The partially finished sky glimmered on the ceiling of Lyla's apartment. After prolonged frowning at the chicken-liver sunrise, chocolate birds, and mashed-potato fog, however, Sir Toby could not bring himself to add another stroke of the lightbrush. Lyla had dubbed it “the great floating smorgasbord.” Only a starving man
could paint such toothsome skies, and Sir Toby, lounging like a walrus upon his lover's couch, was not the least bit hungry. He still had cravings, but not for food. With the flick of a switch he erased it all, the popcorn and giblets, the gravies and syrups, the sugary constellations. He closed his eyes and waited for inspiration.

He was still waiting when Lyla summoned him to the guest bedroom. Ordinarily he avoided this room, for it housed a colony of white rats, which had retired here after finishing their careers in the lab. “Come,” she said, “I have something to show you.”

With foreboding, he shuffled down the hall, but only after tucking his trouser cuffs into his socks as a precaution against inquisitive rats. He was relieved to see that a stout gate sealed off the lower half of the guest room doorway. Lyla stood just outside.

“Closer,” she insisted, drawing him to the threshold by his elbow. He peered into the room, where perhaps a dozen rats were nosing through mazes, working out on rodent-scale exercise equipment, or otherwise frolicking, apparently indifferent to the food heaped in a trough along one wall. “Here goes,” said Lyla, pushing a button on a control wand.

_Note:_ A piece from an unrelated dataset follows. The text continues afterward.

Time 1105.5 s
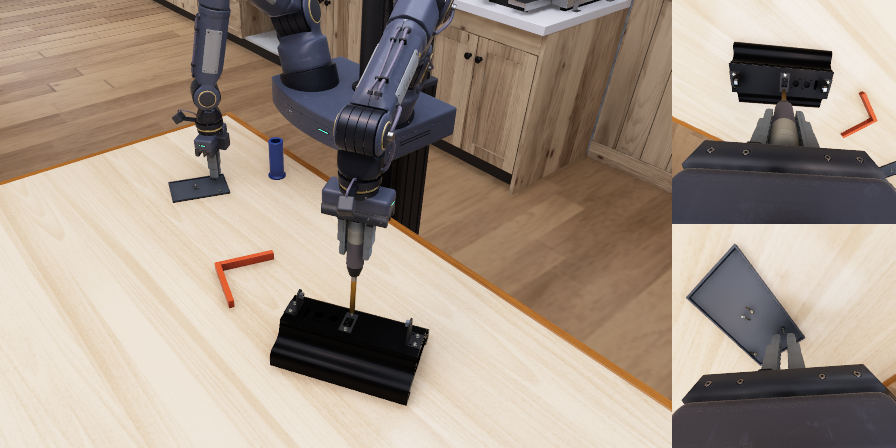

The ceiling was suffused with a rose-colored glow, which darkened to the color of tomato soup. Within that goop, creamy pasta-shapes slowly congealed. Sir Toby recognized this as the overture to one of his recent skies, broadcast within the past six months. “How did you get hold of it?” he asked.

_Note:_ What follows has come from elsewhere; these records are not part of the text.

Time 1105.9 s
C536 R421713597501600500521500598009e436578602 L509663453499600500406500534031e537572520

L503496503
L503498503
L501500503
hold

“Military channels,” she answered. “Now watch what happens.”

He knew only too well what would happen. After the tomato soup would come lasagna, eggplant Parmesan, and so on through a five-course Italian meal, all smeared across the ceiling in shades of
catsup and cheese. A scrabbling noise made him look down, afraid the rats might be assaulting the gate. But they were scurrying toward the food trough, fighting for position, gorging themselves. Bits of kibble flew as the furry jaws snapped. Watching them made his skin crawl. The rats nipped one another in their frenzy to get at the food. They hauled themselves from dish to dish, their bellies sagging.

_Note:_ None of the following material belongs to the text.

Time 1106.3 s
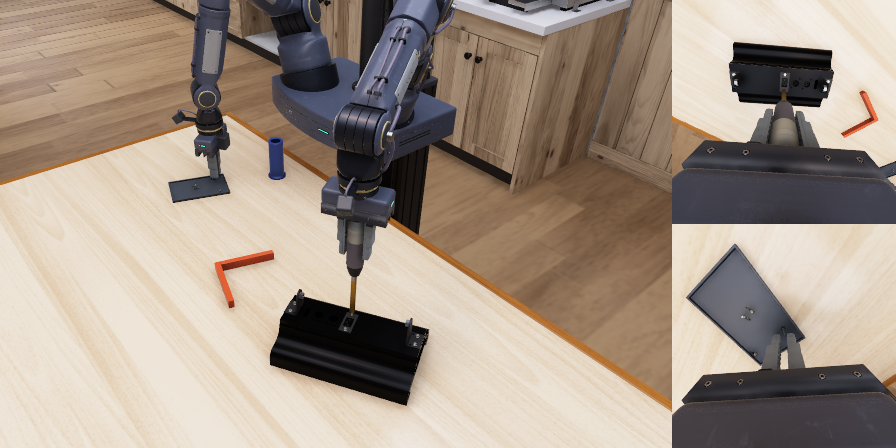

“They'll kill themselves,” he said with horror.

“Some of them would if I left it running long enough.”

“My art is doing that?” Standing in the doorway, he realized that a feeling of hunger was mixing with his nausea.

“Not your art, but what your sponsor blended with it.” Lyla pressed a hand against his back. “Stick your head inside the room and see how it feels.”

Fascinated, frightened, he leaned over the threshold, and was immediately seized by an overwhelming craving. He clutched his stomach, screaming, “Turn it off!”